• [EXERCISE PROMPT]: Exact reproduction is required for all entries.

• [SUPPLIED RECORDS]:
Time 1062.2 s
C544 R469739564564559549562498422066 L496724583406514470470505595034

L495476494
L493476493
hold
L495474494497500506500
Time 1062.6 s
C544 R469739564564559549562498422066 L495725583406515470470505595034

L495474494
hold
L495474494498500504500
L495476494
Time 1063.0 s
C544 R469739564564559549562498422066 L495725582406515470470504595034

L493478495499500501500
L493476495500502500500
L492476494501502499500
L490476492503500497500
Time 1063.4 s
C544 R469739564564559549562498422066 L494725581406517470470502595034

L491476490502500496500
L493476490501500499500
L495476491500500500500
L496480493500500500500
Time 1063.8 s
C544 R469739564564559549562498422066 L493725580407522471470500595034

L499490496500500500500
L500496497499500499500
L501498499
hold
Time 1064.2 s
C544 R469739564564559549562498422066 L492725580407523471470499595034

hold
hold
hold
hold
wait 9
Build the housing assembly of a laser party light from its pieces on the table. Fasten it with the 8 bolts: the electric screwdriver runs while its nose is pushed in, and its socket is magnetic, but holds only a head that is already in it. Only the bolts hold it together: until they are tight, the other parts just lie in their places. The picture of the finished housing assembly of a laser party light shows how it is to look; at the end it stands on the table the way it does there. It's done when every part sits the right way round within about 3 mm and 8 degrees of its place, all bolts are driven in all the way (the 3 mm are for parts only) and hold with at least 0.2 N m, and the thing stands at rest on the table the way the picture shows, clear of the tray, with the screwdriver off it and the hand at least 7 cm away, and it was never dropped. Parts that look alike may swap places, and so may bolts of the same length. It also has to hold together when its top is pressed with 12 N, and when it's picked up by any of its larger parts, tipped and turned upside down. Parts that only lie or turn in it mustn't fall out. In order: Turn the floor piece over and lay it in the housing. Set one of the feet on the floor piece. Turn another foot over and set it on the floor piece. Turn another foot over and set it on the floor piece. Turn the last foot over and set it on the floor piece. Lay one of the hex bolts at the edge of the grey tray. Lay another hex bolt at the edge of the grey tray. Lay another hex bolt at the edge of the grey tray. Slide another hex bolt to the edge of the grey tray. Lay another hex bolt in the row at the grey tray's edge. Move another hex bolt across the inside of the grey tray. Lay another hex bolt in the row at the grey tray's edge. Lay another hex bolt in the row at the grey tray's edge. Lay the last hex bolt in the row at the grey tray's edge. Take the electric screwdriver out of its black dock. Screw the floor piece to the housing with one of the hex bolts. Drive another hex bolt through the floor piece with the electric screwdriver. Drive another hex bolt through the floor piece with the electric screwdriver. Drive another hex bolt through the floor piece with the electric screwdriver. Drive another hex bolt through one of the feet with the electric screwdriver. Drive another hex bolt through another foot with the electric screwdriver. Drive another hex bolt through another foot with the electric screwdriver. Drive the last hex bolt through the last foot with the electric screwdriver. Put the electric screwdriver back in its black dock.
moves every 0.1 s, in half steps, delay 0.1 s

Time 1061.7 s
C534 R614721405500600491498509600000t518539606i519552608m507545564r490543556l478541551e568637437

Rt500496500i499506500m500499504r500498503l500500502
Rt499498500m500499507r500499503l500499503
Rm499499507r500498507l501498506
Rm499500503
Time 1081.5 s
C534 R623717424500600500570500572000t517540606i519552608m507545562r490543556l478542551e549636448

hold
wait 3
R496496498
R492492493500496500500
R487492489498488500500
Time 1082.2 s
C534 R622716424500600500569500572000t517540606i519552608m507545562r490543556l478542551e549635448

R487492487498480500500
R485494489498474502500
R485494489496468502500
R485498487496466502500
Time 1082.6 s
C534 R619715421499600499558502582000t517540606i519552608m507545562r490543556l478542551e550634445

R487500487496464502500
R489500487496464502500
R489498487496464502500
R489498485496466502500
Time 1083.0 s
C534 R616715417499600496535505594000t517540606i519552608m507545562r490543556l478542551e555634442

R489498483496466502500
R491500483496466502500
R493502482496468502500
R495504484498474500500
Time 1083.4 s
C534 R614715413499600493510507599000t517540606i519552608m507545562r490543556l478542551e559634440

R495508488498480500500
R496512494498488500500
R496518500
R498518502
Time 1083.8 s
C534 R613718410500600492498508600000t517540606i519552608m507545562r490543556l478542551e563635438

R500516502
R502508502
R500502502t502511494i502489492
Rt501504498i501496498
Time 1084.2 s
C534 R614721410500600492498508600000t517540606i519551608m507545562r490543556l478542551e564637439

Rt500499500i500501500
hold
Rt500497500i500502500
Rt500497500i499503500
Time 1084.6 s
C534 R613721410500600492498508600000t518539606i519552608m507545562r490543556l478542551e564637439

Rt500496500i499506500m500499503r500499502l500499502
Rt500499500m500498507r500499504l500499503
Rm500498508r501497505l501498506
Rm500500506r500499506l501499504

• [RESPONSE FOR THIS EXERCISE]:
Time 1062.2 s
C544 R469739564564559549562498422066 L496724583406514470470505595034

L495476494
L493476493
hold
L495474494497500506500
Time 1062.6 s
C544 R469739564564559549562498422066 L495725583406515470470505595034

L495474494
hold
L495474494498500504500
L495476494
Time 1063.0 s
C544 R469739564564559549562498422066 L495725582406515470470504595034

L493478495499500501500
L493476495500502500500
L492476494501502499500
L490476492503500497500
Time 1063.4 s
C544 R469739564564559549562498422066 L494725581406517470470502595034

L491476490502500496500
L493476490501500499500
L495476491500500500500
L496480493500500500500
Time 1063.8 s
C544 R469739564564559549562498422066 L493725580407522471470500595034

L499490496500500500500
L500496497499500499500
L501498499
hold
Time 1064.2 s
C544 R469739564564559549562498422066 L492725580407523471470499595034

hold
hold
hold
hold
wait 9
Build the housing assembly of a laser party light from its pieces on the table. Fasten it with the 8 bolts: the electric screwdriver runs while its nose is pushed in, and its socket is magnetic, but holds only a head that is already in it. Only the bolts hold it together: until they are tight, the other parts just lie in their places. The picture of the finished housing assembly of a laser party light shows how it is to look; at the end it stands on the table the way it does there. It's done when every part sits the right way round within about 3 mm and 8 degrees of its place, all bolts are driven in all the way (the 3 mm are for parts only) and hold with at least 0.2 N m, and the thing stands at rest on the table the way the picture shows, clear of the tray, with the screwdriver off it and the hand at least 7 cm away, and it was never dropped. Parts that look alike may swap places, and so may bolts of the same length. It also has to hold together when its top is pressed with 12 N, and when it's picked up by any of its larger parts, tipped and turned upside down. Parts that only lie or turn in it mustn't fall out. In order: Turn the floor piece over and lay it in the housing. Set one of the feet on the floor piece. Turn another foot over and set it on the floor piece. Turn another foot over and set it on the floor piece. Turn the last foot over and set it on the floor piece. Lay one of the hex bolts at the edge of the grey tray. Lay another hex bolt at the edge of the grey tray. Lay another hex bolt at the edge of the grey tray. Slide another hex bolt to the edge of the grey tray. Lay another hex bolt in the row at the grey tray's edge. Move another hex bolt across the inside of the grey tray. Lay another hex bolt in the row at the grey tray's edge. Lay another hex bolt in the row at the grey tray's edge. Lay the last hex bolt in the row at the grey tray's edge. Take the electric screwdriver out of its black dock. Screw the floor piece to the housing with one of the hex bolts. Drive another hex bolt through the floor piece with the electric screwdriver. Drive another hex bolt through the floor piece with the electric screwdriver. Drive another hex bolt through the floor piece with the electric screwdriver. Drive another hex bolt through one of the feet with the electric screwdriver. Drive another hex bolt through another foot with the electric screwdriver. Drive another hex bolt through another foot with the electric screwdriver. Drive the last hex bolt through the last foot with the electric screwdriver. Put the electric screwdriver back in its black dock.
moves every 0.1 s, in half steps, delay 0.1 s

Time 1061.7 s
C534 R614721405500600491498509600000t518539606i519552608m507545564r490543556l478541551e568637437

Rt500496500i499506500m500499504r500498503l500500502
Rt499498500m500499507r500499503l500499503
Rm499499507r500498507l501498506
Rm499500503
Time 1081.5 s
C534 R623717424500600500570500572000t517540606i519552608m507545562r490543556l478542551e549636448

hold
wait 3
R496496498
R492492493500496500500
R487492489498488500500
Time 1082.2 s
C534 R622716424500600500569500572000t517540606i519552608m507545562r490543556l478542551e549635448

R487492487498480500500
R485494489498474502500
R485494489496468502500
R485498487496466502500
Time 1082.6 s
C534 R619715421499600499558502582000t517540606i519552608m507545562r490543556l478542551e550634445

R487500487496464502500
R489500487496464502500
R489498487496464502500
R489498485496466502500
Time 1083.0 s
C534 R616715417499600496535505594000t517540606i519552608m507545562r490543556l478542551e555634442

R489498483496466502500
R491500483496466502500
R493502482496468502500
R495504484498474500500
Time 1083.4 s
C534 R614715413499600493510507599000t517540606i519552608m507545562r490543556l478542551e559634440

R495508488498480500500
R496512494498488500500
R496518500
R498518502
Time 1083.8 s
C534 R613718410500600492498508600000t517540606i519552608m507545562r490543556l478542551e563635438

R500516502
R502508502
R500502502t502511494i502489492
Rt501504498i501496498
Time 1084.2 s
C534 R614721410500600492498508600000t517540606i519551608m507545562r490543556l478542551e564637439

Rt500499500i500501500
hold
Rt500497500i500502500
Rt500497500i499503500
Time 1084.6 s
C534 R613721410500600492498508600000t518539606i519552608m507545562r490543556l478542551e564637439

Rt500496500i499506500m500499503r500499502l500499502
Rt500499500m500498507r500499504l500499503
Rm500498508r501497505l501498506
Rm500500506r500499506l501499504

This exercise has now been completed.